A potential problem is performance: a lookup in the exclusion array must be performed for each element in the input array.
With small arrays, this likely won't matter in practice.
With larger arrays, LINQ offers a substantially faster solution:
Note: In order to benefit from the LINQ solution, your arrays should be in memory already, and the benefit is greater the larger the exclusion array is. If your input is streaming via the pipeline, the overhead from executing the pipeline may make attempts to optimize array processing pointless or even counterproductive, in which case sticking with the native PowerShell solution makes sense - see iRon's answer.

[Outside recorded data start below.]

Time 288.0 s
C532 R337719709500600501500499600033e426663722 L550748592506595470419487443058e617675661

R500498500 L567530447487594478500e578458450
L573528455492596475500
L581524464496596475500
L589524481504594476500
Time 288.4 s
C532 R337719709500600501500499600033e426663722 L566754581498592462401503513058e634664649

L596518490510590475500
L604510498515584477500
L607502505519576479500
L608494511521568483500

# Declare the arrays as [string[]]
# so that calling the LINQ method below works as-is.
# (You could also cast to [string[]] ad hoc.)

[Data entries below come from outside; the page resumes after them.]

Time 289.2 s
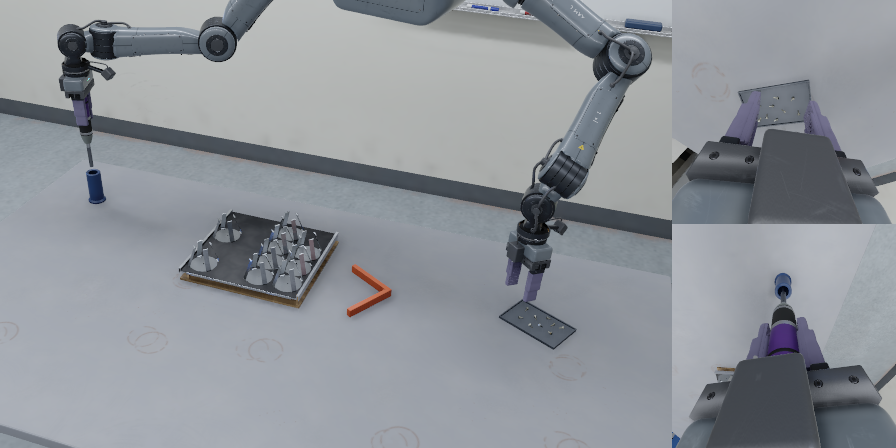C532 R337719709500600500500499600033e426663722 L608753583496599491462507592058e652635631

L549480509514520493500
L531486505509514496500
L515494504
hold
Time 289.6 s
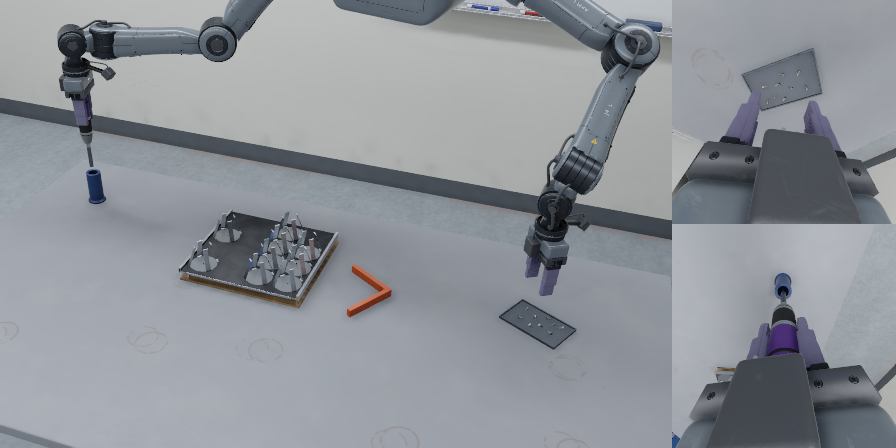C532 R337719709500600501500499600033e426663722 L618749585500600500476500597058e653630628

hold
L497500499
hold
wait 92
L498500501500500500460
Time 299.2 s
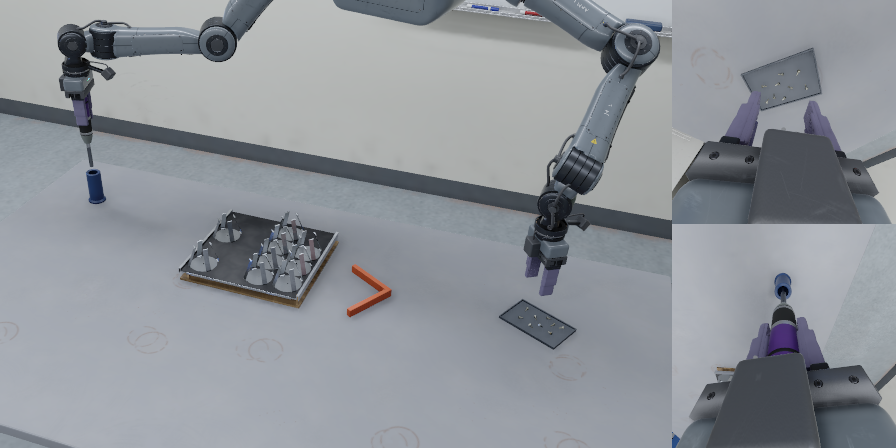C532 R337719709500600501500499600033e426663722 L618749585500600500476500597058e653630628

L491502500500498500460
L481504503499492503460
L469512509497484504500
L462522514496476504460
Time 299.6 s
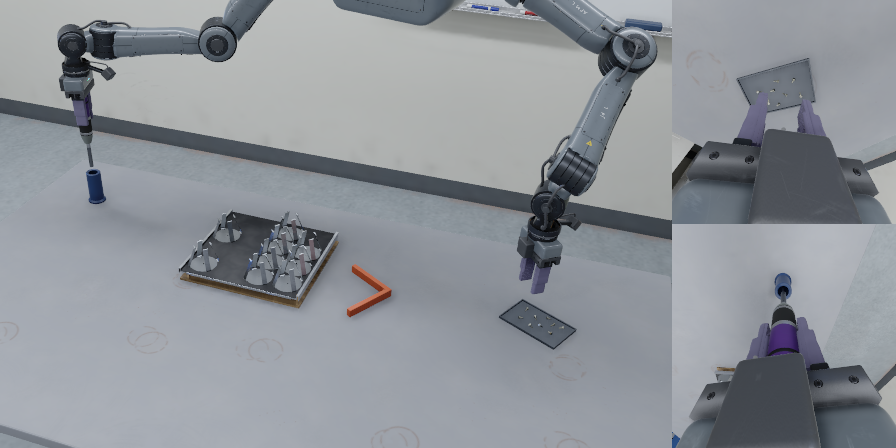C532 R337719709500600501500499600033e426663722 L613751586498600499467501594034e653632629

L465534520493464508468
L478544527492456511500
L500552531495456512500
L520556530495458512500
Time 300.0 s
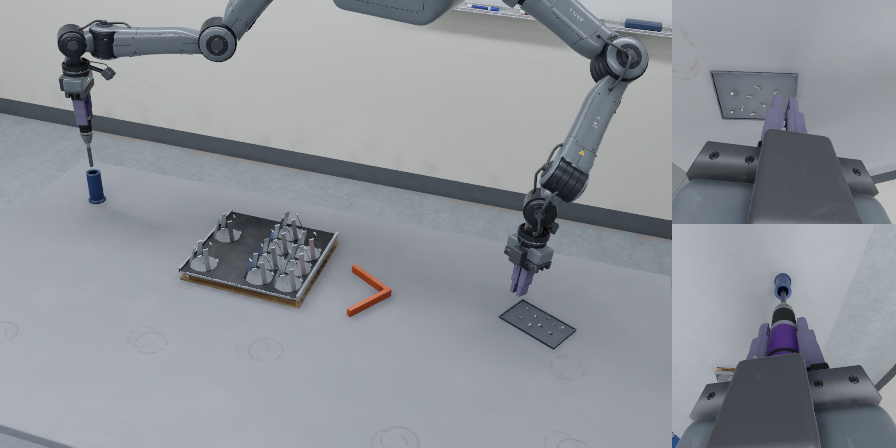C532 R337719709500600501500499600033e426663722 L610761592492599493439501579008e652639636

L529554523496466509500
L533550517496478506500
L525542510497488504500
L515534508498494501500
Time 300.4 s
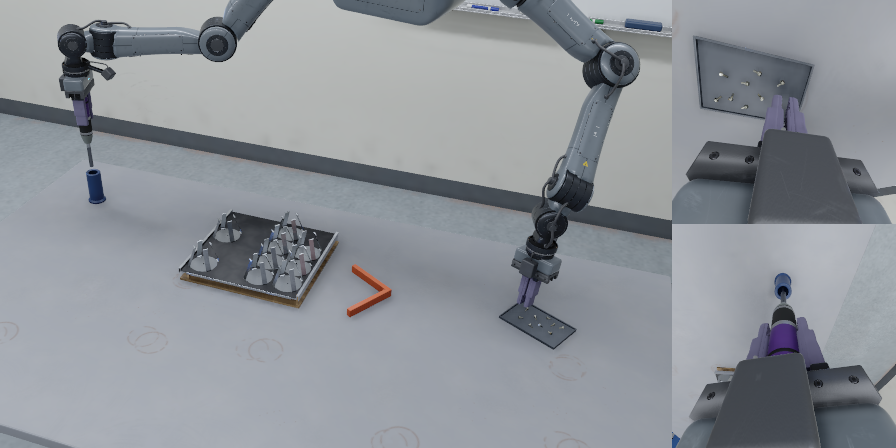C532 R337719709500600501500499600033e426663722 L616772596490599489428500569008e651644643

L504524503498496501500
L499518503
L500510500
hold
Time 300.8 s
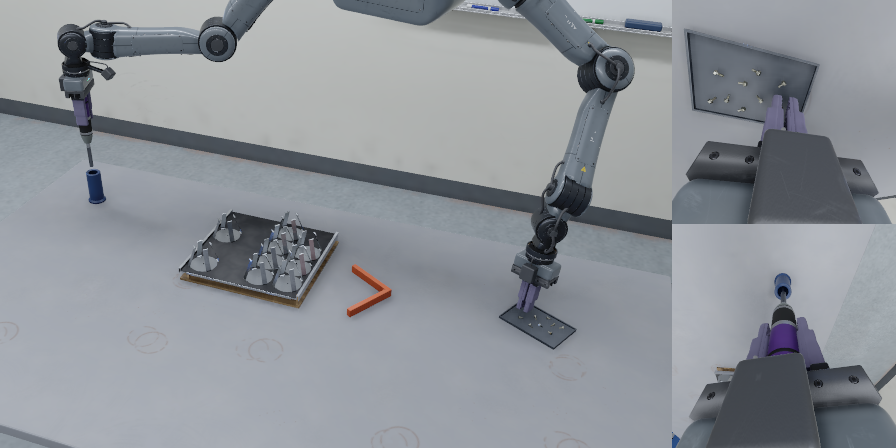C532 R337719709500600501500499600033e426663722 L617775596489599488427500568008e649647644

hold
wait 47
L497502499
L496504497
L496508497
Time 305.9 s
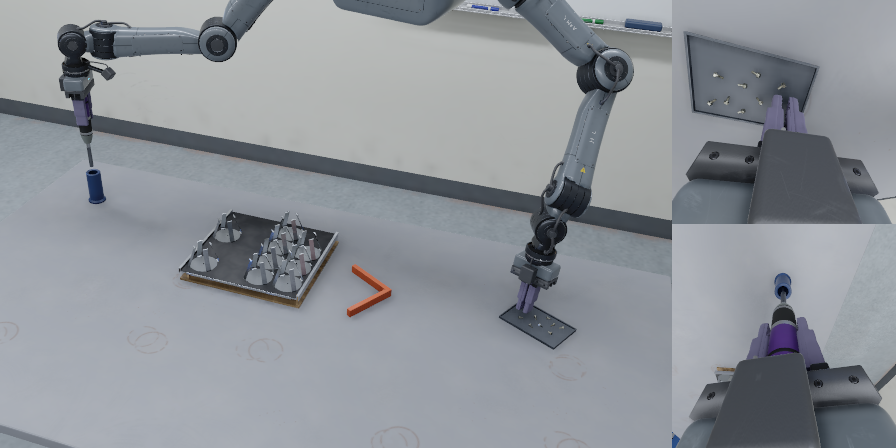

[string[]] $ItemArray = 'a','b','c','d'
[string[]] $exclusionArray = 'b','c'
# Return only those elements in $ItemArray that aren't also in $exclusionArray
# and convert the result (a lazy enumerable of type [IEnumerable[string]])

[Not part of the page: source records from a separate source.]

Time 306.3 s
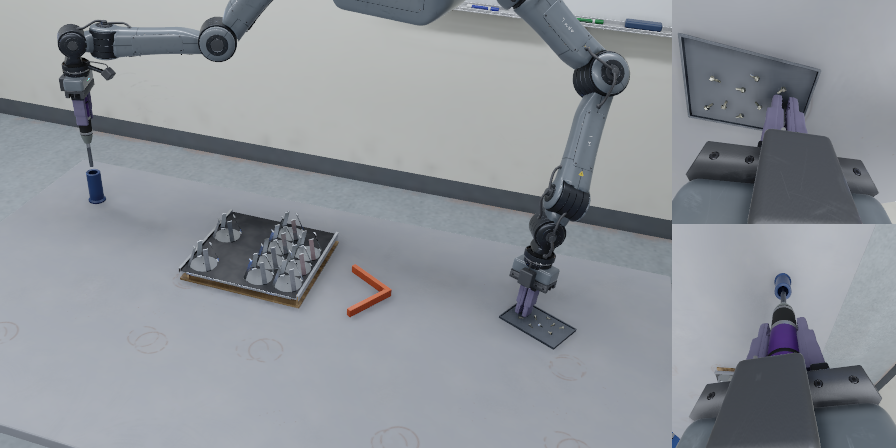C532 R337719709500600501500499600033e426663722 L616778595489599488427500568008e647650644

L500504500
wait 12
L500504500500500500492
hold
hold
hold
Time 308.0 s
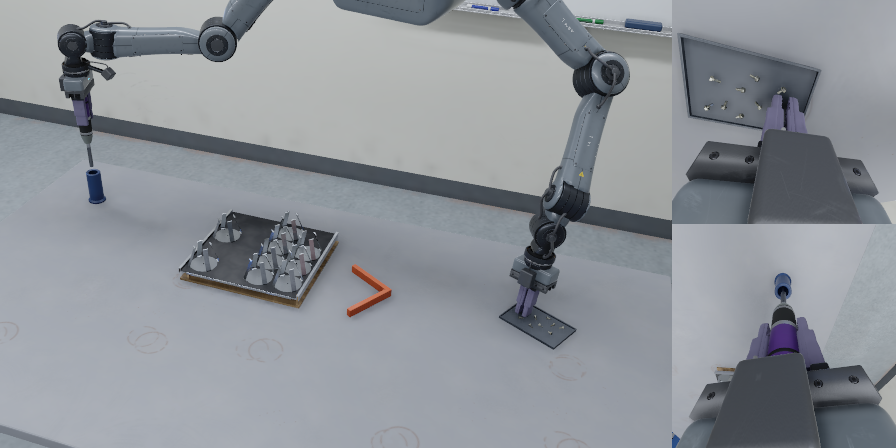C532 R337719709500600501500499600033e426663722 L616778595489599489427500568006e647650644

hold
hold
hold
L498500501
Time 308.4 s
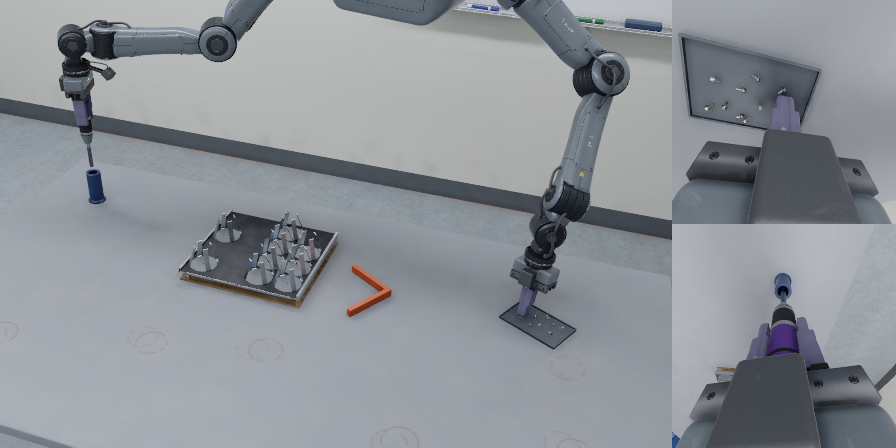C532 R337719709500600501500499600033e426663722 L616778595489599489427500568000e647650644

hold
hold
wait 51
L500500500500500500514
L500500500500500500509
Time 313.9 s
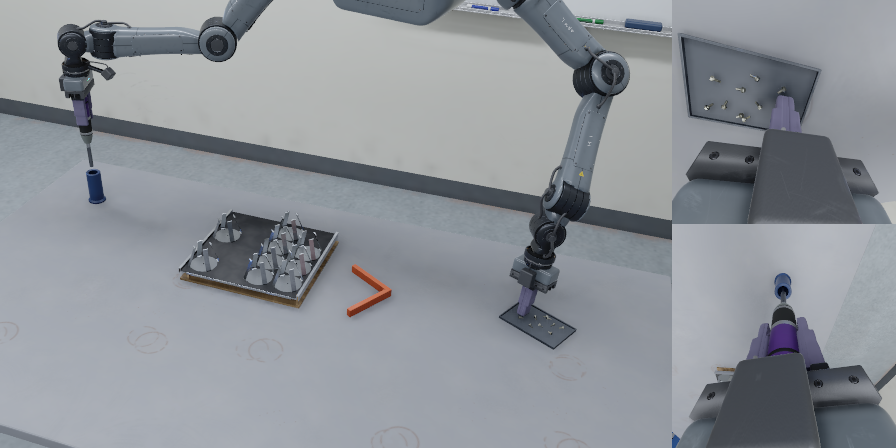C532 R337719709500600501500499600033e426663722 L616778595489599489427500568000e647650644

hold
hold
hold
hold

# back to an array to force its evaluation
# (If you directly enumerate the result in a pipeline, that step isn't needed.)
[string[]] [Linq.Enumerable]::Except($ItemArray, $exclusionArray) # -> 'a', 'd'
Note the need to use the LINQ types explicitly, via their static methods, because PowerShell, as of v7, has no support for extension methods.
However, there is a proposal on GitHub to add such support; this related proposal asks for improved support for calling generic methods.
See this answer for an overview of how to currently call LINQ methods from PowerShell.
Performance comparison:
Tip of the hat to iRon for his input.
The following benchmark code uses the Time-Command function to compare the two approaches, using arrays with roughly 4000 and 2000 elements, respectively, which - as in the question - differ by only 2 elements.
Note that in order to level the playing field, the .Where() array method (PSv4+) is used instead of the pipeline-based Where-Object cmdlet, as .Where() is faster with arrays already in memory.
Here are the results averaged over 10 runs; note the relative performance, as shown in the Factor columns; from a single-core Windows 10 VM running Windows PowerShell v5.1.:
Factor Secs (10-run avg.) Command TimeSpan
------ ------------------ ------- --------
1.00 0.046 # LINQ... 00:00:00.0455381
8.40 0.382 # Where ... -notContains... 00:00:00.3824038
The LINQ solution is substantially faster - by a factor of 8+ (though even the much slower solution only took about 0.4 seconds to run).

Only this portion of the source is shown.